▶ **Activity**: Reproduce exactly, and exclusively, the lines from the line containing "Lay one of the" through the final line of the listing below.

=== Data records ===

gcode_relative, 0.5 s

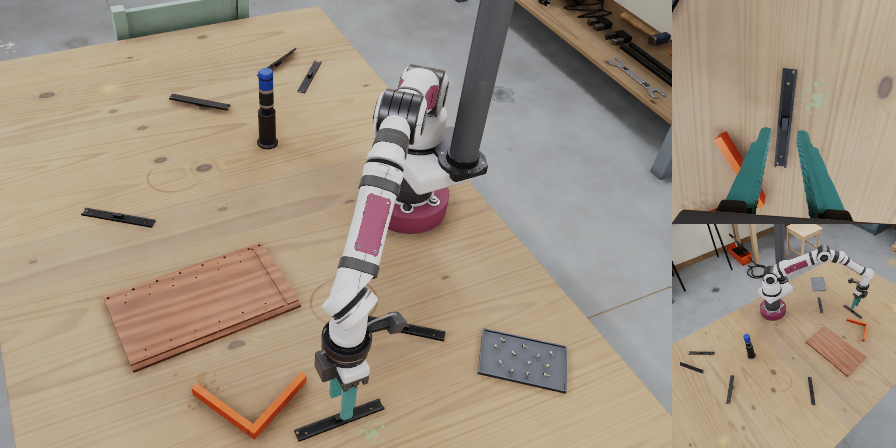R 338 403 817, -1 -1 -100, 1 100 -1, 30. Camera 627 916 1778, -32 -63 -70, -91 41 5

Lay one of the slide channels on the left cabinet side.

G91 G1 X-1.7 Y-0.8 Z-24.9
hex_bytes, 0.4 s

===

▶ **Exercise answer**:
Lay one of the slide channels on the left cabinet side.

G91 G1 X-1.7 Y-0.8 Z-24.9
hex_bytes, 0.4 s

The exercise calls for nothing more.